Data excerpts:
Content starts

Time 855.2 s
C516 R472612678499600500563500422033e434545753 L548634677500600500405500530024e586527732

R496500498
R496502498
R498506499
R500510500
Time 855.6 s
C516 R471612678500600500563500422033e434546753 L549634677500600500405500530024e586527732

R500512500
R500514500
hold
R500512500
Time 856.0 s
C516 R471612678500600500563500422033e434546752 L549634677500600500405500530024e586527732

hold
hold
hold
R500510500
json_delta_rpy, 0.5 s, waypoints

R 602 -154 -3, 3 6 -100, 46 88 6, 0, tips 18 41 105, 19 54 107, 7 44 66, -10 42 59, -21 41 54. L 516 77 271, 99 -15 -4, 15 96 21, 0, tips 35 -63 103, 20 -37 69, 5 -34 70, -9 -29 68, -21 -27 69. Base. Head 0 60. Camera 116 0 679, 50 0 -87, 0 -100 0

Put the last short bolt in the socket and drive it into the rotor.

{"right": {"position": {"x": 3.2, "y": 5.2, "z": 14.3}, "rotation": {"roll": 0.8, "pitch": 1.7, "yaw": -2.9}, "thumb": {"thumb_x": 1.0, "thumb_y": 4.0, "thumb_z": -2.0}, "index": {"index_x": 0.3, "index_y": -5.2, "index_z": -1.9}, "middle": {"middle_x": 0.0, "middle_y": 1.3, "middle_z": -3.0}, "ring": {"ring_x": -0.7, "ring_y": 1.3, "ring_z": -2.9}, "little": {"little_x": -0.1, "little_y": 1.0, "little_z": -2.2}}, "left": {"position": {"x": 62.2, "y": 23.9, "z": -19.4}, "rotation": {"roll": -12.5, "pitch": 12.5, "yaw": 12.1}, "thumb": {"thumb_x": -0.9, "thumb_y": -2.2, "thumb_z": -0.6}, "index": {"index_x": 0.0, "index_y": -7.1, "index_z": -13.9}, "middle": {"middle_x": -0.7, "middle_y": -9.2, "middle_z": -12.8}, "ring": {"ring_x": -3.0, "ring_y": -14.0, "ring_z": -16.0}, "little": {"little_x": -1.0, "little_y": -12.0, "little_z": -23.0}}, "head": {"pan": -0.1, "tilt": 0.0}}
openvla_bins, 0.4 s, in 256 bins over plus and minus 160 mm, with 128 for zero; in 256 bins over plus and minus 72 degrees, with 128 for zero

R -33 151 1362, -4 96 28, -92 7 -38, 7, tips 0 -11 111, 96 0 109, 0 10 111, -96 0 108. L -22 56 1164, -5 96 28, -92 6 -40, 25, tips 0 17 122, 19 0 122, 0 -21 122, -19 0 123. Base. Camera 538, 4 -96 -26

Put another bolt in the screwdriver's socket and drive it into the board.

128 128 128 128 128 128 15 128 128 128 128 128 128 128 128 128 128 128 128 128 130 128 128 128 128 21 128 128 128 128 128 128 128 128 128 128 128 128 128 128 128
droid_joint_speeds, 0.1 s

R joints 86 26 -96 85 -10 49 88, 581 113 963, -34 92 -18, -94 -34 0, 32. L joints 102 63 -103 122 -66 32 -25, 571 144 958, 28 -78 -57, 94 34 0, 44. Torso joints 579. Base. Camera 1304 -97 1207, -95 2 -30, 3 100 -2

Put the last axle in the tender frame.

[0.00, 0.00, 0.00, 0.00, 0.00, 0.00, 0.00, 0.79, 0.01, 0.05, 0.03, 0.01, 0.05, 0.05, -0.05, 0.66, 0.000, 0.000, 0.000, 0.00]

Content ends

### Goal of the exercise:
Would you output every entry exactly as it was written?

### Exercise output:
Time 855.2 s
C516 R472612678499600500563500422033e434545753 L548634677500600500405500530024e586527732

R496500498
R496502498
R498506499
R500510500
Time 855.6 s
C516 R471612678500600500563500422033e434546753 L549634677500600500405500530024e586527732

R500512500
R500514500
hold
R500512500
Time 856.0 s
C516 R471612678500600500563500422033e434546752 L549634677500600500405500530024e586527732

hold
hold
hold
R500510500
json_delta_rpy, 0.5 s, waypoints

R 602 -154 -3, 3 6 -100, 46 88 6, 0, tips 18 41 105, 19 54 107, 7 44 66, -10 42 59, -21 41 54. L 516 77 271, 99 -15 -4, 15 96 21, 0, tips 35 -63 103, 20 -37 69, 5 -34 70, -9 -29 68, -21 -27 69. Base. Head 0 60. Camera 116 0 679, 50 0 -87, 0 -100 0

Put the last short bolt in the socket and drive it into the rotor.

{"right": {"position": {"x": 3.2, "y": 5.2, "z": 14.3}, "rotation": {"roll": 0.8, "pitch": 1.7, "yaw": -2.9}, "thumb": {"thumb_x": 1.0, "thumb_y": 4.0, "thumb_z": -2.0}, "index": {"index_x": 0.3, "index_y": -5.2, "index_z": -1.9}, "middle": {"middle_x": 0.0, "middle_y": 1.3, "middle_z": -3.0}, "ring": {"ring_x": -0.7, "ring_y": 1.3, "ring_z": -2.9}, "little": {"little_x": -0.1, "little_y": 1.0, "little_z": -2.2}}, "left": {"position": {"x": 62.2, "y": 23.9, "z": -19.4}, "rotation": {"roll": -12.5, "pitch": 12.5, "yaw": 12.1}, "thumb": {"thumb_x": -0.9, "thumb_y": -2.2, "thumb_z": -0.6}, "index": {"index_x": 0.0, "index_y": -7.1, "index_z": -13.9}, "middle": {"middle_x": -0.7, "middle_y": -9.2, "middle_z": -12.8}, "ring": {"ring_x": -3.0, "ring_y": -14.0, "ring_z": -16.0}, "little": {"little_x": -1.0, "little_y": -12.0, "little_z": -23.0}}, "head": {"pan": -0.1, "tilt": 0.0}}
openvla_bins, 0.4 s, in 256 bins over plus and minus 160 mm, with 128 for zero; in 256 bins over plus and minus 72 degrees, with 128 for zero

R -33 151 1362, -4 96 28, -92 7 -38, 7, tips 0 -11 111, 96 0 109, 0 10 111, -96 0 108. L -22 56 1164, -5 96 28, -92 6 -40, 25, tips 0 17 122, 19 0 122, 0 -21 122, -19 0 123. Base. Camera 538, 4 -96 -26

Put another bolt in the screwdriver's socket and drive it into the board.

128 128 128 128 128 128 15 128 128 128 128 128 128 128 128 128 128 128 128 128 130 128 128 128 128 21 128 128 128 128 128 128 128 128 128 128 128 128 128 128 128
droid_joint_speeds, 0.1 s

R joints 86 26 -96 85 -10 49 88, 581 113 963, -34 92 -18, -94 -34 0, 32. L joints 102 63 -103 122 -66 32 -25, 571 144 958, 28 -78 -57, 94 34 0, 44. Torso joints 579. Base. Camera 1304 -97 1207, -95 2 -30, 3 100 -2

Put the last axle in the tender frame.

[0.00, 0.00, 0.00, 0.00, 0.00, 0.00, 0.00, 0.79, 0.01, 0.05, 0.03, 0.01, 0.05, 0.05, -0.05, 0.66, 0.000, 0.000, 0.000, 0.00]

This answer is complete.